A Film Review: Sophia at 86 is just Marvelous 

I recently came across an interview of Sophia Loren and her son Edoardo Ponti, a filmmaker much like his father and who recently cast his mom in a film that piqued my curiosity.  During the interview at the age of 86, Sophia was both enchanting and captivating.  At her age, she still evoked a presence of confidence and sensuousness that immediately reminded you of her films as a young starlet.  No doubt in my mind that I had to see this movie featured on Netflix.

Since February is the month of love (not just the 14th), I thought reviewing this wonderful film would explain how love has no one definition.  We all know that love is both complex and varied, never as simple as we like it to be or understood. Loving a person, a child, even a four-legged creature brings both pain and joy and pretty much shapes who we are as we journey into life.

The film  ” A Life Ahead” is about a journey of love. I absolutely loved everything about it…the scenery, the music, the language (Italian) and more importantly the story.  Let me warn you (spoiler alert) that I  will give away some of the storylines. I have to otherwise, I could not explain why I chose to write this story.

The story is about a holocaust survivor Madame Rose (Sophia Loren), a former prostitute who now babysits children of working girls. Struggling to make ends me and about to sell her antique candlesticks when a 12-year-old African boy from Senegal named Momo robs her only to wind up in her care. Her doctor, who is caring for the boy and whose mother was his patient needs help and convinces her reluctance with money until a home for him can be found.

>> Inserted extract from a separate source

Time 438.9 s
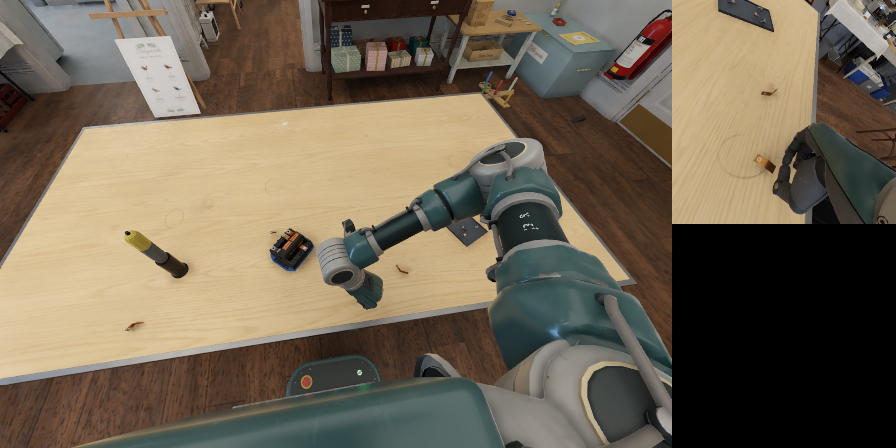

The relationship is a bit stormy in the beginning as she realizes how headstrong and willful this child is. He is street-smart and quickly gains the confidence of a dealer to sell drugs. Madame Rose recognizes that the child needs other supports and persuades Hamil, an Arab merchant, to hire Momo as a helper. There are now four persons in this child’s life with the fifth one being Lola, a transgender prostitute whose baby is being cared for by Madame Rose. One day Momo follows Madame Rose to a small room in the cellar, a refuge where she feels safe from her haunting memories of the holocaust and where they slowly begin to connect. Momo also has vivid memories of his mother and is haunted by her death with dreams of a lioness that wants to maul him. As he settled in this new caring home, the lioness is no longer a threat and has become a playmate in his dreams. I thought the filmmaker’s symbolism of these two characters struggling with their past was important in understanding how much they needed each other.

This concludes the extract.